As the government in Hong Kong struggles to contain the city’s worst Covid outbreak ever, some residents have panicked. They have emptied supermarket shelves of vegetables and meat. They have raided drugstores for pain and fever medication. Those who could afford it have jumped on flights out of the city.

Tens of thousands of new Omicron cases are being reported each day, and deaths have surged. The anxiety gripping Hong Kong is not just about the explosion of infections, but also about what the government will do next. Mixed messages from officials have left residents wondering: Will there be a lockdown? Will we be sent into isolation facilities? Will our children be taken from us if they test positive?

Under pressure from Beijing to eliminate infections, Hong Kong officials have vowed to test all 7.4 million residents. Such an operation would require restricting people’s movements, but the government has been ambiguous about whether it would impose a lockdown, and if so, when. Just the possibility of one, however, set off the run on groceries and other supplies.

“I’ve been here most of my life, through everything, and it’s never come to something like the panic I’ve seen by the public,” said Allan Zeman, 72, a property developer and an adviser to Hong Kong’s leader, Carrie Lam

The city’s fatality rate from the virus is currently among the world’s highest, at three per 100,000 residents, largely because many older Hong Kongers are unvaccinated. (Since the pandemic started, though, Covid has killed Americans at far higher rates than people in other wealthy nations, as well as in Hong Kong.)
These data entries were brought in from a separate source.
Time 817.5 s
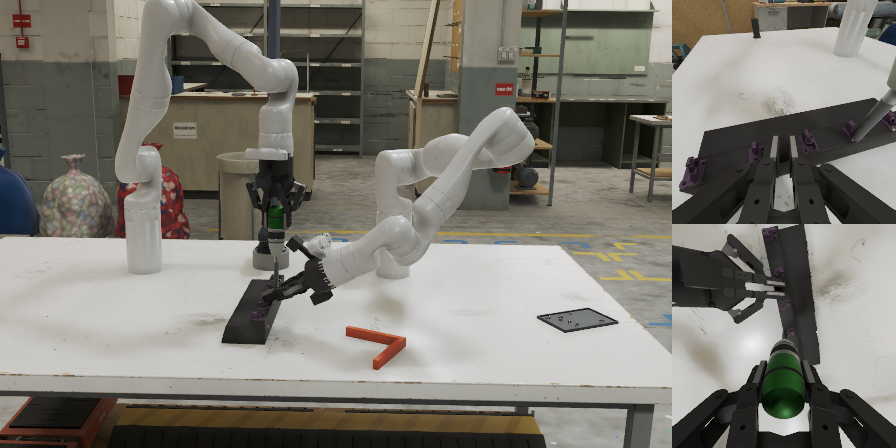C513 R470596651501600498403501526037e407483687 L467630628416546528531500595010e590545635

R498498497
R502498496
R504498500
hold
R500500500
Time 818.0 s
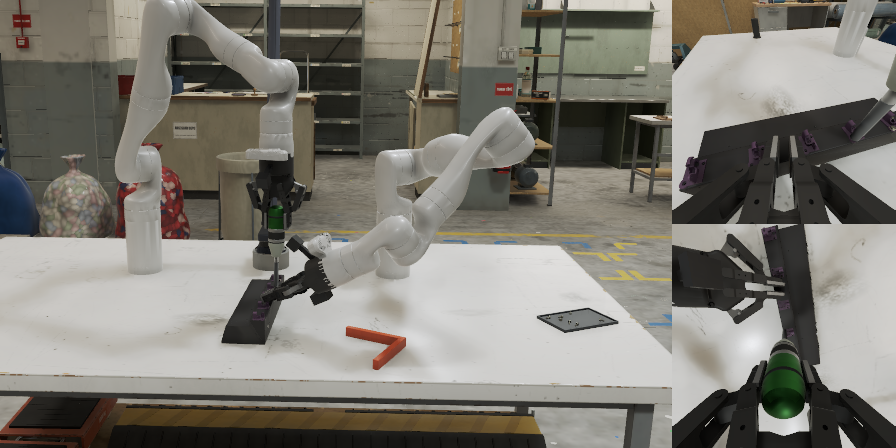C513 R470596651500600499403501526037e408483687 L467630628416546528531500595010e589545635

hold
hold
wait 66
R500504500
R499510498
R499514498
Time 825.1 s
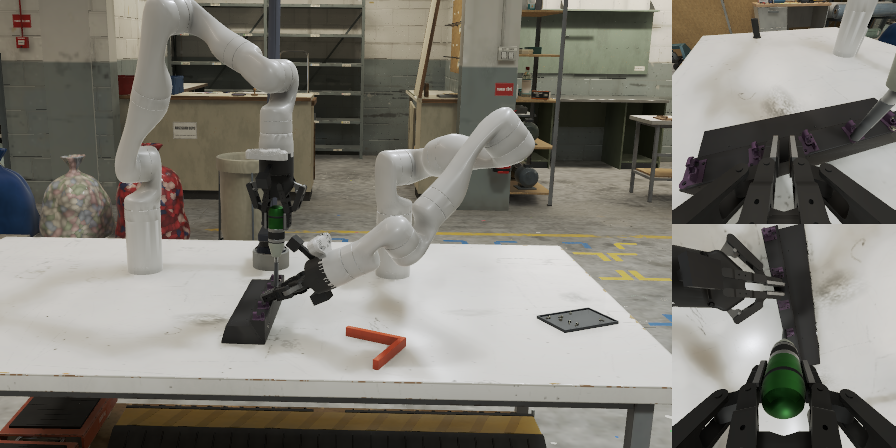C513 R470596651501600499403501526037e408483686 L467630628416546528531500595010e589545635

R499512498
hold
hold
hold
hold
Hong Kong is one of the last places in the world that is still trying to eradicate the coronavirus, rather than live with it. It has doubled down on a strategy of isolating every case found, regardless of severity and symptoms, and imposing quarantine orders on people deemed close contacts, despite a shortage of facilities and workers. Rising infections, as well as the government’s measures, have already overwhelmed hospitals, morgues, ambulance services and quarantine facilities, and forced understaffed post offices, banks and even prisons to cut back on services.

Residents have been particularly alarmed by the government’s approach to children who test positive for the coronavirus. The city erupted in an outcry two weeks ago after health workers took an infected 11-month-old girl from her parents and isolated her in a hospital. One parent is typically allowed to accompany a child, but the hospitals are too crowded, with hundreds of children stuck in Covid isolation wards. Officials later said they would organize video chats to allow hospitalized children to stay in touch with their family members

Kaylah Tong, a 35-year-old pastor, said that she sent her 2-year-old son to a hospital last month after he had tested positive, with a high fever and convulsions. He stayed alone in an isolation ward for two days.

A doctor had initially warned her that her son could be kept in isolation for weeks because of the hospital’s Covid-19 protocols, which include requiring patients to test negative before being discharged. That made Ms. Tong worry about her son’s mental health.

“How could children be kept there so long without the parents at their side, just because of quarantine measures? I cannot accept that,” she sai.

By the third day, though, the hospital let Ms. Tong take her son home to recover; his condition had improved and his hospital bed was needed. The government later said it would temporarily loosen its policy so that only children with severe coronavirus symptoms would need to hospitalized.

Foreign governments have also responded to Hong Kong’s pandemic measures with concern. Citing the risk of familial separation, the United States Consulate last week warned Americans not to travel to Hong Kong. The French consul general acknowledged that the latest measures would “profoundly affect everyone’s life, with a price to pay that has been steadily increasing for two years, especially for families with children.”

Consular officials have worked to help expatriates find travel arrangements to leave Hong Kong, which has banned flights from nine countries, including the United States, Canada, Britain and Australia. The Swiss Consulate arranged one flight for citizens. The Irish Consulate said it had “never experienced this level of demand for consular service for those wishing to leave.”

Hong Kong, a place once known as “Asia’s World City,” now has some of the strictest travel restrictions, isolating it from the rest of the world. The new uncertainty has driven the largest exodus of residents since the early days of the pandemic in 2020, with more than 70,000 net departures last month, according to data from the Immigration Department.

Weeks earlier, Cordula Kotanko, a German management consultant, and her husband had been thinking about leaving Hong Kong because their three daughters had been struggling with remote learning during much of the pandemic. They were also worried about the prospect of being caught in a citywide lockdown.

Then, late last month, the government said it would bring forward the summer holiday to start in March and April, around four months earlier than usual. Officials said they planned to use schools to conduct mass testing and isolation of the sick. That prompted Ms. Kotanko and her husband to pack their family up and fly to Singapore.